The playbook describes the likelihood of Poland being able to mobilize its forces quickly enough for a preemptive strike as “optimistic but possible.” The authors contend that “speed and surprise would be essential,” as “the Polish Armed Forces position is not an easy one to begin with.”

While the scenario is hardly likely to make Russian generals wake up in a cold sweat, there is, perhaps, a precedent in history. At the height of its power, the colossal Polish-Lithuanian Commonwealth, which spanned from Latvia to modern-day Ukraine, was one of the few nations ever to successfully conquer Moscow in a land invasion.
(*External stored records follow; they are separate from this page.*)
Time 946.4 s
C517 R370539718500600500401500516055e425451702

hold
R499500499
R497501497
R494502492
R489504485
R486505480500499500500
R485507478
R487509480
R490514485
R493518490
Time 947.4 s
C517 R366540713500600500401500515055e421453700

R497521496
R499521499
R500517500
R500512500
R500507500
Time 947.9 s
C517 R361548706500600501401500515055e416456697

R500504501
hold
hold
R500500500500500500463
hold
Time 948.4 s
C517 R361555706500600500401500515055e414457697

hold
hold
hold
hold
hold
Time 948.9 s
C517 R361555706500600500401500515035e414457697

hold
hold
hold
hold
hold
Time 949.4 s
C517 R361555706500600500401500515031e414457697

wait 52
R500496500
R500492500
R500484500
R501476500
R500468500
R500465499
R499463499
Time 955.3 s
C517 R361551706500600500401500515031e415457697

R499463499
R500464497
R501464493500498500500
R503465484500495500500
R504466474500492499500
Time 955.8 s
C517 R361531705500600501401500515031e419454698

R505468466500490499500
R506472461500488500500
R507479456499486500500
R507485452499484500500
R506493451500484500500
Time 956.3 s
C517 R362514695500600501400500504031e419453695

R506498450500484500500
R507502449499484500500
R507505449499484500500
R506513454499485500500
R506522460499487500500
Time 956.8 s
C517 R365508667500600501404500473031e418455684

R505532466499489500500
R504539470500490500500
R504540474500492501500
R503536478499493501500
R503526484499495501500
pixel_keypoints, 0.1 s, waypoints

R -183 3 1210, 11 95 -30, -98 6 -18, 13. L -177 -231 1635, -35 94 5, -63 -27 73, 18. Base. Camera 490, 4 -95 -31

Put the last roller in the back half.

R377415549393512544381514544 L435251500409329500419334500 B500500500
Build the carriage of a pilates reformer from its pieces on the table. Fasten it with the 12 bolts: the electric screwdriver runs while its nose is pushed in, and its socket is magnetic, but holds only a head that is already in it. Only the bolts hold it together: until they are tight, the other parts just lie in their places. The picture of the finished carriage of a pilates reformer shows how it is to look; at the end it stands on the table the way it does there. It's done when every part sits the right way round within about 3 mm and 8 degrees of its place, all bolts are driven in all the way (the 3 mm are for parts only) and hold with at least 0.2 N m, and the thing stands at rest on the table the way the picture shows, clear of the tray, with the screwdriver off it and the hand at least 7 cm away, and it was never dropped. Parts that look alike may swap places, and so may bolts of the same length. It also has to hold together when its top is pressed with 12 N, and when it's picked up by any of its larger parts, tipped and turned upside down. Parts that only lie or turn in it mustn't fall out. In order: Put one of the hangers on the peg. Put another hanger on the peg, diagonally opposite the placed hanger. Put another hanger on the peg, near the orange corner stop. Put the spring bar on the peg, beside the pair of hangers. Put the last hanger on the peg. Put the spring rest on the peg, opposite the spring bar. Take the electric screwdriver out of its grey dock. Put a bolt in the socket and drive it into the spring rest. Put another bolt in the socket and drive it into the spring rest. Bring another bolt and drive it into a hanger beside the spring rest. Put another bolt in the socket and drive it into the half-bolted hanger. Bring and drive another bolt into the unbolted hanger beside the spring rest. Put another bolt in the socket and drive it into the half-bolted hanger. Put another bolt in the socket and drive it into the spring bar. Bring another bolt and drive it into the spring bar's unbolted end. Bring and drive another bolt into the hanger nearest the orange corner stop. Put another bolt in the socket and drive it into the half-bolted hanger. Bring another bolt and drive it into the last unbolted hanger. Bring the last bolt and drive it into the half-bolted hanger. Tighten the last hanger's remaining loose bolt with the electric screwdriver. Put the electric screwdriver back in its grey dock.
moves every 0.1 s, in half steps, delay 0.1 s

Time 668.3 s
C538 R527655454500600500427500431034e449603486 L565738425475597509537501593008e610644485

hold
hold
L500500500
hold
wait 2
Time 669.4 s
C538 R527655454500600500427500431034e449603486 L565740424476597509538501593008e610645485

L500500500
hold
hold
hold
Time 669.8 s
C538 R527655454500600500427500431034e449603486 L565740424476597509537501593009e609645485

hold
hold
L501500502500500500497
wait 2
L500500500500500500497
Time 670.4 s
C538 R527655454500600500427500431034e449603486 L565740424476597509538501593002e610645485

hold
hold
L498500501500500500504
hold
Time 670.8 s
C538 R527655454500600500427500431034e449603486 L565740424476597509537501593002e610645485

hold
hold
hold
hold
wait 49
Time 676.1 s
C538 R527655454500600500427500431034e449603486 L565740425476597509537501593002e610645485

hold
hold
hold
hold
In 1610, its forces entered the Russian capital and set up shop in the Kremlin, which they held for a year before being starved out by their enemies.

Of course, Poland’s elite troops at the time consisted of the dreaded Winged Hussars, a crack cavalry squadron who wore feathers on their armor to create the whistling noise of a swooping bird as they charged. They would have been unconcerned about the prospect of being shot out of the sky by a Russian-made S-400 missile launcher.